BDL, below detection limit.

The limits are as per Indian Standards Drinking Water-Specification (Second Revision) (IS 10500: 2012).

Based on the analysis of results, the following inferences are drawn:

  1. Overall, the pH of all the samples were found to be within the permissible limits according to Indian Standards (IS 10500: 2012) except that two samples showed a little higher pH.

  2. High variations are observed in the concentration of conductivity, TDS, chloride, total hardness, alkalinity, fluoride, sulfate parameters. The concentrations of the parameters were found to be within the permissible limits as prescribed by the Indian Standards almost for all the samples for the respective parameters. Moreover, slight variation was observed in the sulfate concentration.

  3. Nitrate concentrations, at places, were found to be higher than the permissible limits. High nitrate concentrations such as 569 mg/L was observed at Shihora village of Vadodara district.
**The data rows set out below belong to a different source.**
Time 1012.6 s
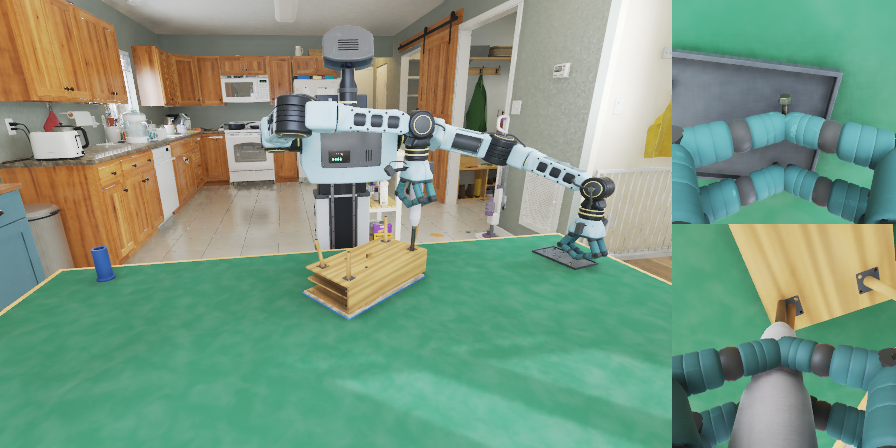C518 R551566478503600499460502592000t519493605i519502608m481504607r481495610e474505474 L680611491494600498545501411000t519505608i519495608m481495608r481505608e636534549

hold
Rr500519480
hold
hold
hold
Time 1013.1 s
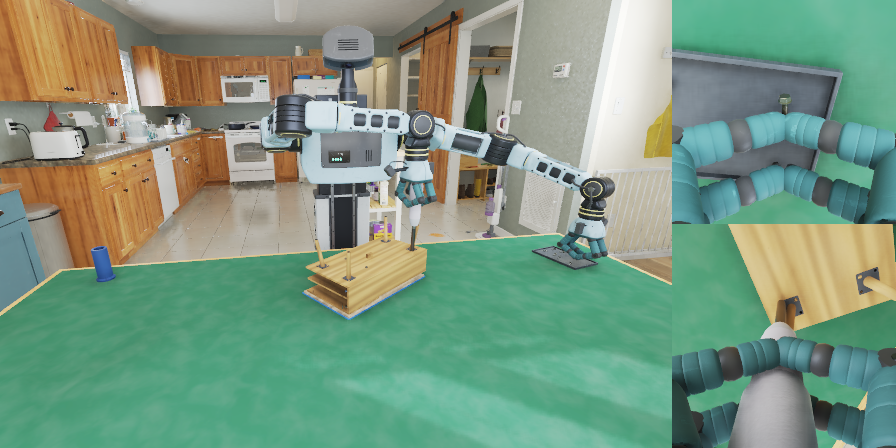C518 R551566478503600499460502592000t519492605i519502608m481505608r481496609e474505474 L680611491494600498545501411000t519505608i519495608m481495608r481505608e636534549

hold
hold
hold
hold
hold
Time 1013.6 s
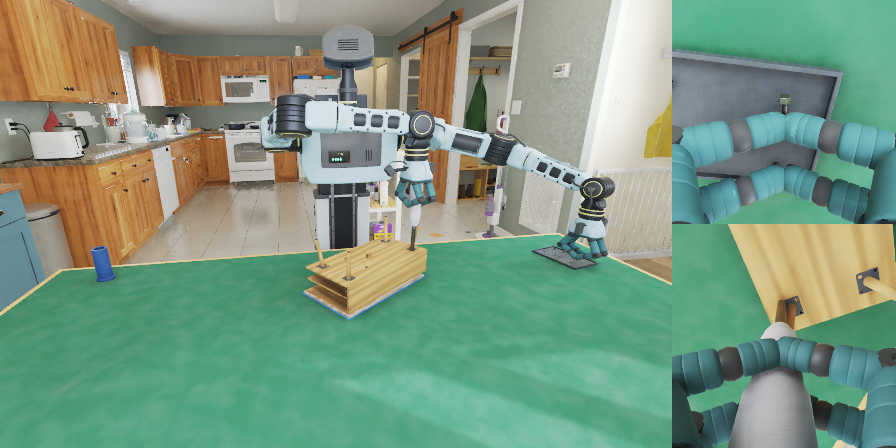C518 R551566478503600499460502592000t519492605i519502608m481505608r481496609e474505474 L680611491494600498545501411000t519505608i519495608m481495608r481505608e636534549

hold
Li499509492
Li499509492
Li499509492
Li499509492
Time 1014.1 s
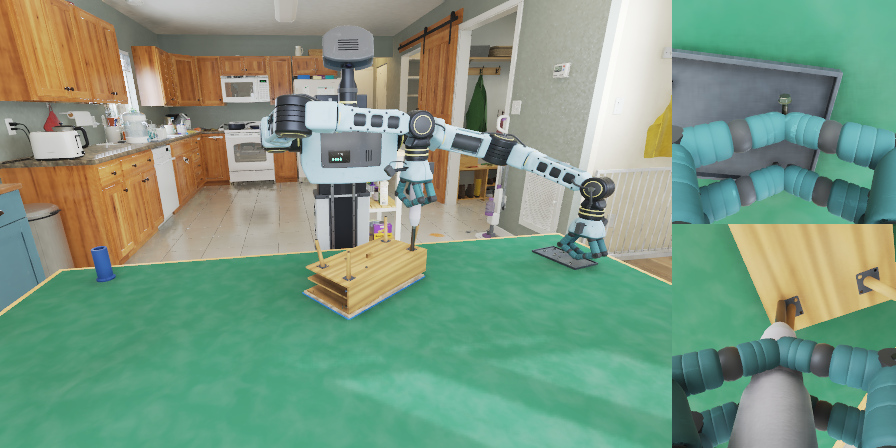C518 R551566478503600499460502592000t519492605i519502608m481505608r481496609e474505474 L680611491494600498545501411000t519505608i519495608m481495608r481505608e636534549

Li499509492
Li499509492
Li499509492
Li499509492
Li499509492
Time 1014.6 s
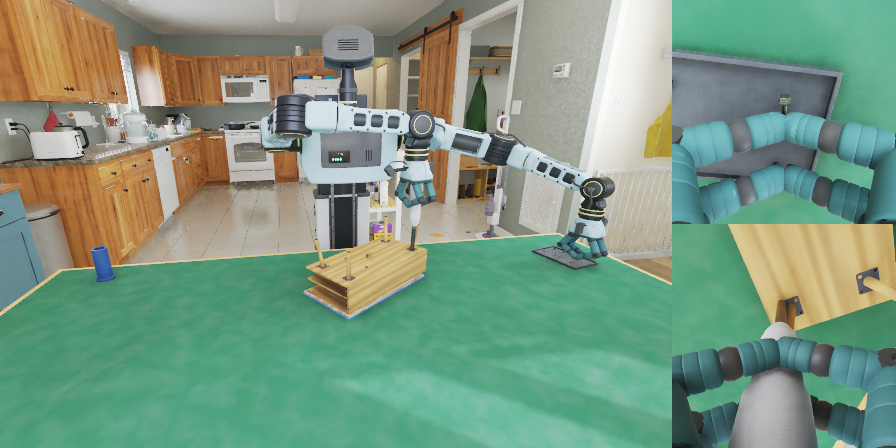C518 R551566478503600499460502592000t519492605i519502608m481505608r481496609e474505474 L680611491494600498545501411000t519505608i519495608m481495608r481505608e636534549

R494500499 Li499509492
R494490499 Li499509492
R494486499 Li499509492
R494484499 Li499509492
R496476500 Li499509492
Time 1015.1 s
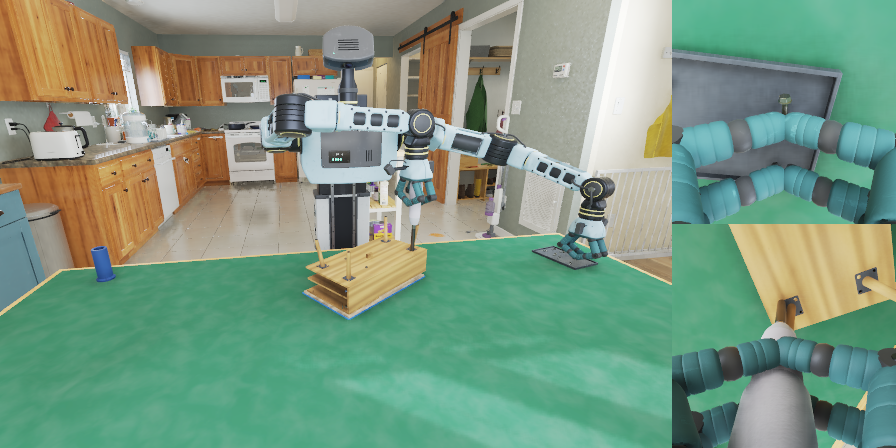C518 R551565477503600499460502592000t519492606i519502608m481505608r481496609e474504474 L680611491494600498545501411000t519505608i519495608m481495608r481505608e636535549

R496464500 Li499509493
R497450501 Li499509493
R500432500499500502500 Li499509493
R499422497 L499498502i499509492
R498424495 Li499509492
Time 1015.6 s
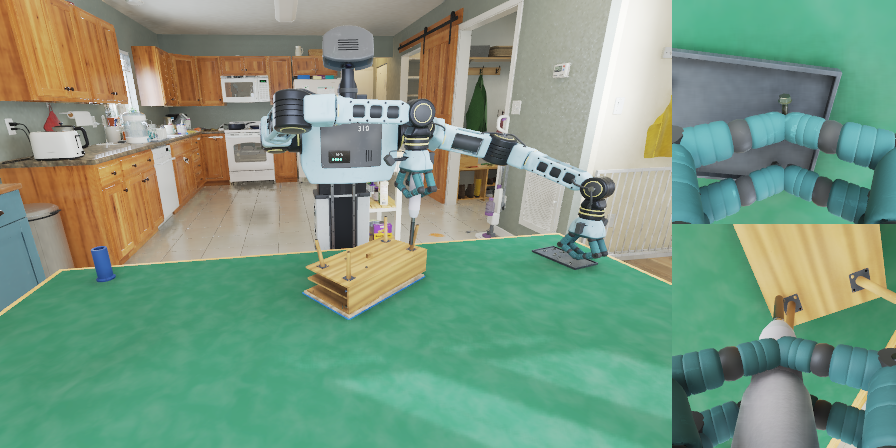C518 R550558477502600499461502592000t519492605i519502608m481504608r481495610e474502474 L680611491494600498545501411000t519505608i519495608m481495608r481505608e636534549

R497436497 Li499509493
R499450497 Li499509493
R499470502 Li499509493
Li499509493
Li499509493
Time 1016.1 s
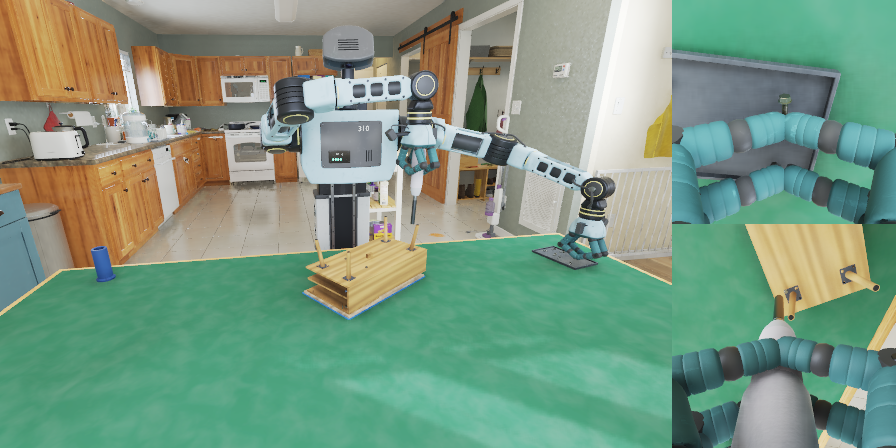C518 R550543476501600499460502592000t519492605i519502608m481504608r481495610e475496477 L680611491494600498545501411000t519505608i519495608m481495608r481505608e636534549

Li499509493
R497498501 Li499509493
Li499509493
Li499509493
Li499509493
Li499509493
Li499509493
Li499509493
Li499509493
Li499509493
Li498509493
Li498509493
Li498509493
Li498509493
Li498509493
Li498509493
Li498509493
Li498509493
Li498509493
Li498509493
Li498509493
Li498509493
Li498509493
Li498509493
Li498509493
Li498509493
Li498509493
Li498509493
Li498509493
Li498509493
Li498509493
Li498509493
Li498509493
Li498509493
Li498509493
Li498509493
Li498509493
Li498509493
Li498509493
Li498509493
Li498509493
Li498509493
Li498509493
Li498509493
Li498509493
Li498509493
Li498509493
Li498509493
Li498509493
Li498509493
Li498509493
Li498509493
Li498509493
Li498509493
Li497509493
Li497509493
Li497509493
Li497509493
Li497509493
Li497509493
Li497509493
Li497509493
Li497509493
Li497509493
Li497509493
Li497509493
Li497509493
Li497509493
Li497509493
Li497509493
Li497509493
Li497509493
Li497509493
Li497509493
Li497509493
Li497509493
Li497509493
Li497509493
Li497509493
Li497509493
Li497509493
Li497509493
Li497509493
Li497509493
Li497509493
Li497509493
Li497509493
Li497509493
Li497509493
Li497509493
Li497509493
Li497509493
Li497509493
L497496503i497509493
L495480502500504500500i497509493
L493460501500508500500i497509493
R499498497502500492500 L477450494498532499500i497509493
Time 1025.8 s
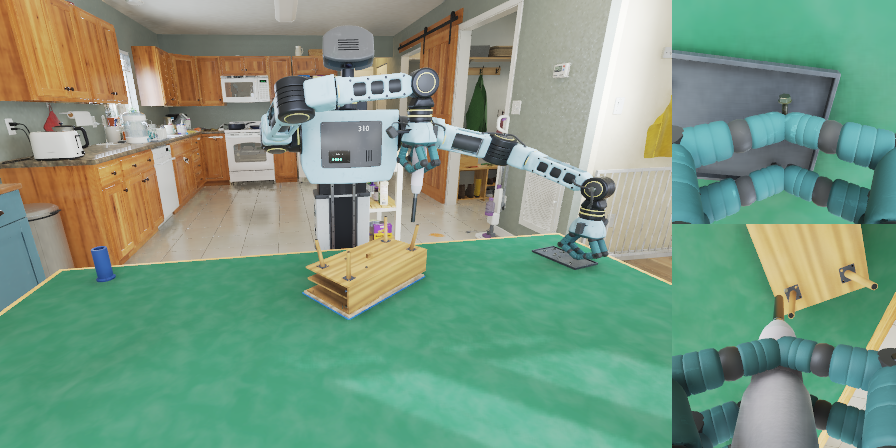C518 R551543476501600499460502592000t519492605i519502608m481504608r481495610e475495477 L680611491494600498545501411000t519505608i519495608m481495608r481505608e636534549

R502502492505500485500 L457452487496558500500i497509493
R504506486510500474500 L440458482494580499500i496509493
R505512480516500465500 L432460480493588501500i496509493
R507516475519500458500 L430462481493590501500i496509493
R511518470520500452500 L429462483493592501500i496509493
Moreover, many other villages have shown higher nitrate concentrations than the limits prescribed which is a matter of concern.

  4. Heavy metals were analysed in a few groundwater samples to detect whether the groundwater was contaminated with heavy metals. The analytical results of heavy metals for groundwater samples were found to be within the acceptable limits except for a few samples for iron and lead. In particular, iron was found to be high, in the range of 0.2 mg/L to 9.9 mg/L, whereas the permissible limit is only 0.3 mg/L.

  5. From the comparison study of pre- and post-monsoon groundwater quality it was concluded that EC, TDS, total hardness, alkalinity, fluoride, sulfate, nitrate concentrations, etc. were found to be a little higher in post-monsoon samples than the pre-monsoon samples.

  6. Results of the WQI of Vadodara and Chhota Udaipur districts for pre-monsoon season showed that 24.05% of the water samples fell in the excellent category, 36.70% the good category, 26.53% were found to be of moderate quality, 2.53% of poor quality and 10.12% were found to be unfit for drinking purposes.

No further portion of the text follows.